Il modello climatico e gli scenari sulle emissioni
Lo studio, la cui pubblicazione sulla rivista Nature ne certifica il rigore metodologico, ha analizzato sistematicamente la relazione tra le concentrazioni di CO2 in atmosfera e la resilienza termica delle piattaforme di ghiaccio. I risultati, che si basano su simulazioni ad alta risoluzione, mostrano come, in assenza di politiche di mitigazione incisive, fino al 59% di queste strutture sia vulnerabile al collasso. Il processo di fusione, che non agirebbe in maniera uniforme su tutto il continente, avrebbe come conseguenza primaria l'immissione in mare di volumi d'acqua dolce tali da innalzare il livello degli oceani in misura significativa, minacciando direttamente l'esistenza di insediamenti urbani costieri in ogni parte del mondo. Si tratta di un meccanismo che, una volta innescato, rischierebbe di auto-alimentarsi, accelerando ulteriormente la destabilizzazione della calotta polare australe.

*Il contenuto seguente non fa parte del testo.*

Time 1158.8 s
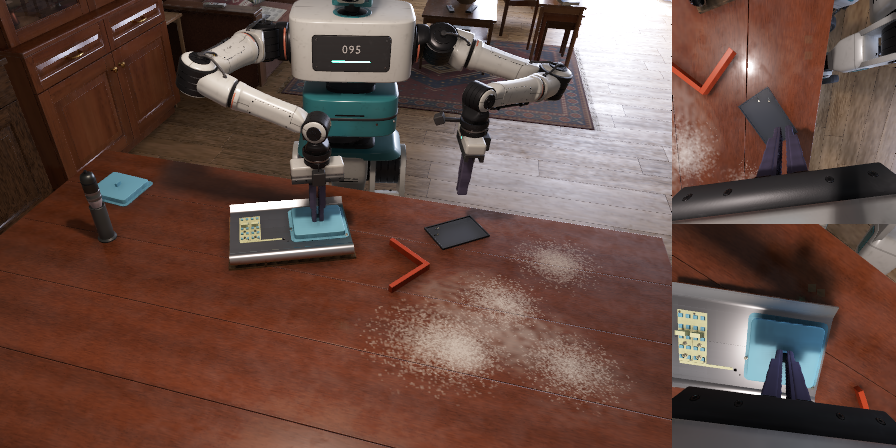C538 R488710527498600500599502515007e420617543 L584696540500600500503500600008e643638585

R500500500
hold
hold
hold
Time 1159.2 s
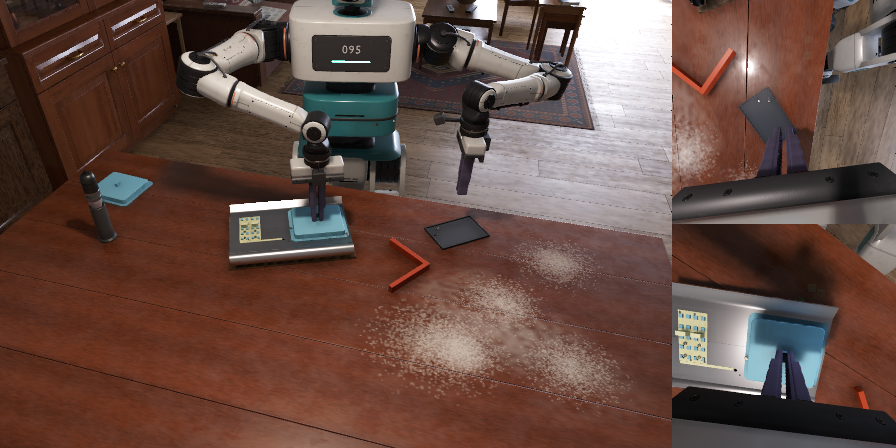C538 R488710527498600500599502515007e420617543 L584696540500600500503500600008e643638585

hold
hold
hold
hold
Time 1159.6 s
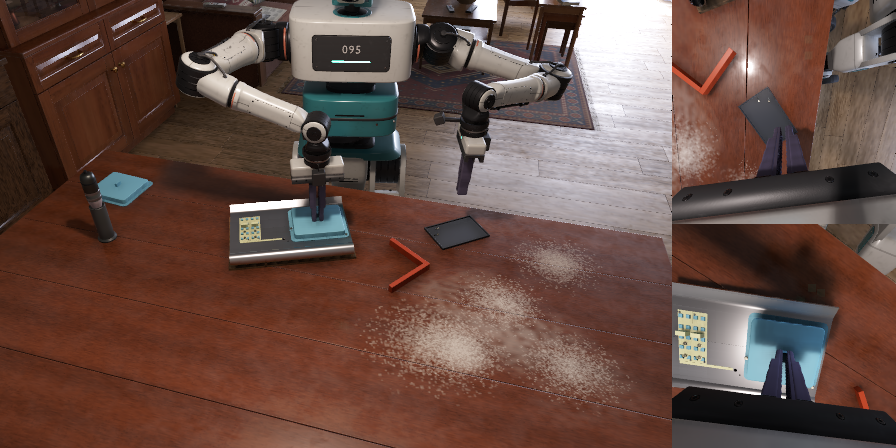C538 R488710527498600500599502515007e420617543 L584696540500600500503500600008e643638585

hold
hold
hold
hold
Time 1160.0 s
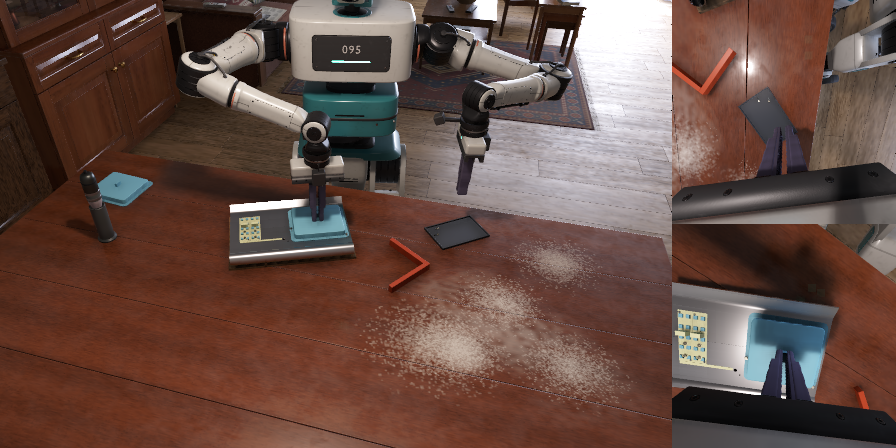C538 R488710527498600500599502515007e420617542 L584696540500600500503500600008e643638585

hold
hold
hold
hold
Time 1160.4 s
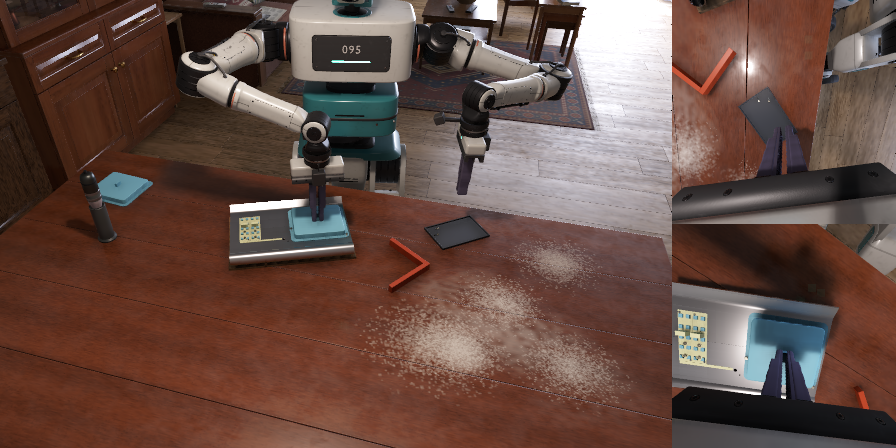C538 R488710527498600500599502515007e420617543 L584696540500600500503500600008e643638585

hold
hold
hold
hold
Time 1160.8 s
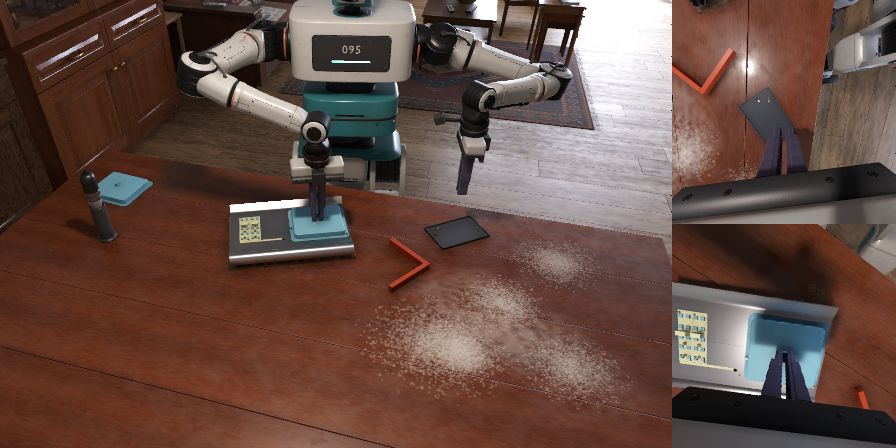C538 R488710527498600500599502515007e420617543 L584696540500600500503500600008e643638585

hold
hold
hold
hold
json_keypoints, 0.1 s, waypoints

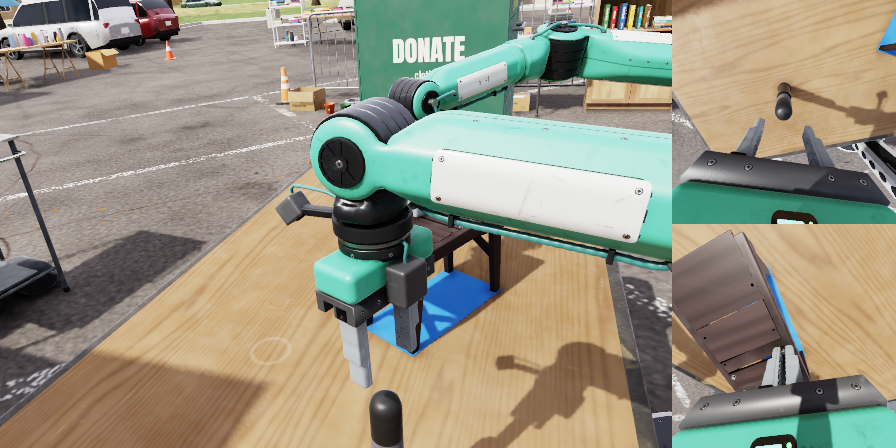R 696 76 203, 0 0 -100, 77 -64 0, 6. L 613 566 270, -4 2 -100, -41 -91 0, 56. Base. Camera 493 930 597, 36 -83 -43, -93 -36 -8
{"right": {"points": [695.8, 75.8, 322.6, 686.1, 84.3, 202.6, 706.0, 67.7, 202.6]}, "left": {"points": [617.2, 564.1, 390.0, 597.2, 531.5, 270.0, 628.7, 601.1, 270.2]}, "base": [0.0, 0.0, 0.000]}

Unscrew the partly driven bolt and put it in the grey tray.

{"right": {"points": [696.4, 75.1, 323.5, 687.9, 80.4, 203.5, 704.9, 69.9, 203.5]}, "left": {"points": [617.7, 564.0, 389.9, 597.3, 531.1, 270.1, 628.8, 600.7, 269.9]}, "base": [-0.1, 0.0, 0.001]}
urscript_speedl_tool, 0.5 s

Il caso emblematico del ghiacciaio Hektoria
A confermare la drammatica attualità di queste proiezioni giunge un altro lavoro scientifico, pubblicato su Nature Geoscience e guidato da Naomi Ochwat, che documenta un evento senza precedenti nella regione. Tra la fine del 2022 e l'inizio del 2023, il ghiacciaio Hektoria, che è annoverato tra quelli "grounded" perché ancorato al substrato roccioso e quindi tradizionalmente più stabile, ha perso oltre otto chilometri di estensione in un lasso di tempo di soli sessanta giorni. Questo tasso di ritiro, quantificato in circa ottocento metri al giorno, supera di quasi dieci volte qualsiasi velocità di arretramento finora registrata per ghiacciai di questo tipo, segnando un record che gli autori della ricerca definiscono storico. L'episodio, oltre a rappresentare un campanello d'allarme di portata eccezionale, fornisce dati concreti per validare i modelli che prevedono un'accelerazione dei fenomeni di fusione già nel breve periodo.
Le implicazioni per il futuro prossimo
La combinazione dei due studi, se da un lato delinea le conseguenze a lungo termine di un riscaldamento globale non controllato, dall'altro offre una prova tangibile di come i processi di disintegrazione siano già in una fase operativa. L'arretramento del ghiacciaio Hektoria, che fino a poco tempo fa sarebbe stato considerato un'evenienza improbabile, dimostra che le dinamiche in atto stanno evolvendo con una rapidità che in alcune aree supera le attese della stessa comunità scientifica. L'analisi di Burgard e del suo gruppo, integrandosi con osservazioni sul campo come quella di Ochwat, contribuisce a costruire un quadro sempre più dettagliato e preoccupante, nel quale l'Antartide si sta rivelando un elemento di criticità ancor più sensibile di quanto non si fosse precedentemente stimato.